Congressional Showdown

Pharmaceutical and biotechnology lobbies in Washington want Congress to make it harder to invalidate patents in the reviews, particularly by third parties. They want patent office rules to be similar to district court, where a patent is presumed valid.

The groups have the backing of a coalition made up some of some of the country's biggest patent holders -- General Electric Co., Exxon Mobil Corp. and 3M Co.

An alliance of tech companies and retailers, meanwhile, argued in a letter Monday to top Republicans and Democrats on the House and Senate judiciary committees that the reviews help winnow bad patents by having the agency scrutinize its own original work and correcting mistakes.

"Although only three years old, the IPR process has already proven to be successful in its goal of improving patent quality by authorizing the PTO to determine when, in its expert view, patent claims should never have been granted by the PTO in the first place," the coalition wrote.

$23,000 Fee

For the companies challenging patents, the inter partes reviews have been such a success that the term is now used as a verb -- as in "to IPR someone." Filing fees of $23,000 and related costs are far less than the hundreds of thousands or even millions that can be spent on a civil suit.

Companies such as Apple Inc., Samsung Electronics Co. and Google Inc. are among the top filers of IPRs and don't want to see anything but cosmetic changes. The patent office is a better judge of whether it got something wrong during the original application process, they argue. If large numbers of patents are being invalidated, it's because the earliest petitions were against the weakest patents.

"I can't see how it's anything but an overwhelming success," said Dana Rao, associate general counsel for Adobe Systems Inc., which has been on both sides of petitions before the agency. "The negatives I've heard are hypothetical or theoretical and all the positives are real."

Third Parties

While drug companies complain about hedge funds, they aren't the only outside groups filing petitions. Tech companies have funded Unified Patents Inc., an organization that disputes patents being asserted against specific technologies, and the Electronic Frontier Foundation successfully challenged a patent involving podcasting.

The Clearing House, funded by the nation's banks, set up a group called Askeladden that's filed petitions against patents related to airline royalty programs and mortgage processing.

"We're never going to get it right, which is why having a process to have a second look is the right approach," said Sean Reilly, Askeladden's general counsel. Reviews are "the best vehicle."

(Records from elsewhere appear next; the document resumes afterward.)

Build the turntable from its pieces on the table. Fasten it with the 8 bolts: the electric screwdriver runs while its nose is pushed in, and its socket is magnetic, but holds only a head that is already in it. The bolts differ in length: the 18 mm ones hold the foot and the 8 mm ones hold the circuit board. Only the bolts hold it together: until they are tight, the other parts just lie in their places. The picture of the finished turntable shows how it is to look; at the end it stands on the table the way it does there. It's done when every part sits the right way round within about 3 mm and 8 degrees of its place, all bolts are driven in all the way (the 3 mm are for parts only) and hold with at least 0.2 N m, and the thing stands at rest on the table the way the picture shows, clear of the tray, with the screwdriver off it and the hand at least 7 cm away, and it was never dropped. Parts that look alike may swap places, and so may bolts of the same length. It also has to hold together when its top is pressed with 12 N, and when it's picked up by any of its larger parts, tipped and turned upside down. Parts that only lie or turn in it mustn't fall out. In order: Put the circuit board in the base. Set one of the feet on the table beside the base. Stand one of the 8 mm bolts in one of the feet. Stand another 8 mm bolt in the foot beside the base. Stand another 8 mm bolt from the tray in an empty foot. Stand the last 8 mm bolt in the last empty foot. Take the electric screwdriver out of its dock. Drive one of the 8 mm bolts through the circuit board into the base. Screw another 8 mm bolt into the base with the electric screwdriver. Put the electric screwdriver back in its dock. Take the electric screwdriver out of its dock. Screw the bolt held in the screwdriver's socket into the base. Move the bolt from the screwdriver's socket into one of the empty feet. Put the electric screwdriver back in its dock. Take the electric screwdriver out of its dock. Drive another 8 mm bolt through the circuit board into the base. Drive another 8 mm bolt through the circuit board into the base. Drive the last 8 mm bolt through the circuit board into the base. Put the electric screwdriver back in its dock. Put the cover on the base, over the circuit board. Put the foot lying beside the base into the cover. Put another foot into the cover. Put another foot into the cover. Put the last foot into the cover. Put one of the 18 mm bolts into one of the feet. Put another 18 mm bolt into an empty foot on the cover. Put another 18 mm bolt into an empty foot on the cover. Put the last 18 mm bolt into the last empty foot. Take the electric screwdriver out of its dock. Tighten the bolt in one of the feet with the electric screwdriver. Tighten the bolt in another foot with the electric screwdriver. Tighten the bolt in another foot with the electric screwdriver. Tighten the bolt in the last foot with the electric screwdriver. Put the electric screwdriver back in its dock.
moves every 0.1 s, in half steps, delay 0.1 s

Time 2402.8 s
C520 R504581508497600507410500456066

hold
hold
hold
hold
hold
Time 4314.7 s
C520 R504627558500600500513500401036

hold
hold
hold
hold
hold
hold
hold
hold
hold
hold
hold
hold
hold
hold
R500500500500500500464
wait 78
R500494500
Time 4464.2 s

Patent litigation is often contentious, and some of the review petitions illustrate that.

Paice, Ford

Paice and Ford have a long history that dates back to 1999, when Paice founder Alex Severinsky and Ford began meetings over hybrid engines. Severinsky is a Russian immigrant and engineer who worked on the technology and got funding from a Baltimore philanthropy called the Abell Foundation. He started Paice to pitch his ideas to automakers.

In 2010, Paice and Ford struck a deal to give themselves four years to negotiate a license. When the deadline passed, Paice sued Ford. Ford filed 25 petitions with the patent office -- 13 of the challenges are against just one of the patents, while the others had between one and five challenges.

Even the biggest boosters of the patent reviews acknowledge some tweaks may be necessary. The patent office has proposed rules to give lawyers more pages for their legal arguments, which may cut down on the multiple petitions like those filed by Ford. It's also considering other changes.

Whether those are enough to appease critics of the procedures or forestall congressional action is unclear.

Paice attorney Cordell, of Fish & Richardson in Washington, is sure of one activity that was not intended by the review process creators. "This is not meant as a tool to harass or burden patent owners," he said.